Compilation of Key Challenges and Strategies
GAPS IN OUR UNDERSTA NDING
• Overarching Challenges
o Treating Sea Ice as Part of a Global System. - A key to advancing our understanding and predictive capabilities is the treatment of the sea ice cover as an integral part of the complex Arctic system which, in turn, is an integral element of the global system. Adding to this complexity is the broad range of human activities that not only influence the Arctic system, but are also influenced by it.
o Impacts of the Regime Shift of Arctic Sea Ice. - Understanding how the recent regime shift in the Arctic sea ice cover, resulting in a significant reduction in the amount of multiyear ice compared with first-year ice, affects the processes governing the atmosphere-sea ice-ocean system and the models and observations used to study and predict Arctic sea ice dynamics.
o Identifying Diverse and Emerging Stakeholder Requirements. - As the Arctic is being transformed by globalization and climate change, new stakeholders with additional and more sophisticated requirements are emerging. Clearly defining these diverse needs as they relate to seasonal to decadal sea ice prediction is crucial to inform the future directions of modeling, observations, and overall research.

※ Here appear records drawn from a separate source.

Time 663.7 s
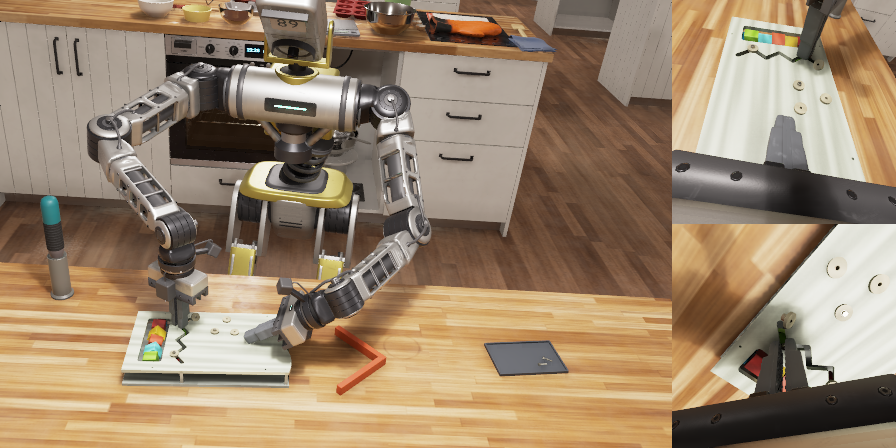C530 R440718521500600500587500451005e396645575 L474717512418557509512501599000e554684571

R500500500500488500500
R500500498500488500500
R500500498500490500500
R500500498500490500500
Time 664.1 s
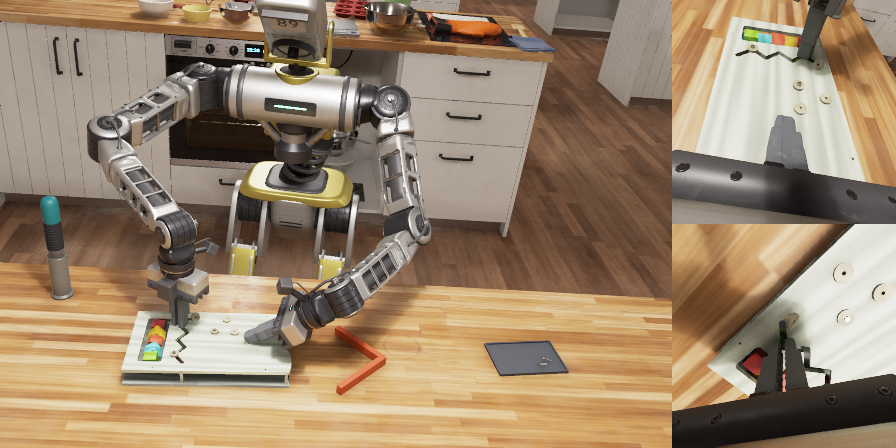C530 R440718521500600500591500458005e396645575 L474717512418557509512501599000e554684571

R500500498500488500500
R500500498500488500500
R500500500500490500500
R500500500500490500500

• Challenges in Advancing Predictive Capability
o Competing Approaches to Seasonal Sea Ice Prediction. - Although limitations in the various approaches used to generate seasonal forecasts are generally acknowledged, there is a lack of quantitative information about their relative strengths and weaknesses.
o Observational Requirements for Seasonal Sea Ice Prediction. - Seasonal sea ice prediction capability depends on adequate knowledge of initial ice-ocean conditions, even though the specific requirements associated with “adequate knowledge” have yet to be established. This challenge is compounded by the need for a fast turnaround in acquiring and accessing observational data.
o Projecting Realistic Forcings and Feedbacks for Decadal Sea Ice Predictions. - A key challenge in coupled climate models is the capability to realistically simulate atmospheric and oceanic conditions of relevance to sea ice variability, including the identification of model processes that contribute to unrealistic forcings and feedbacks.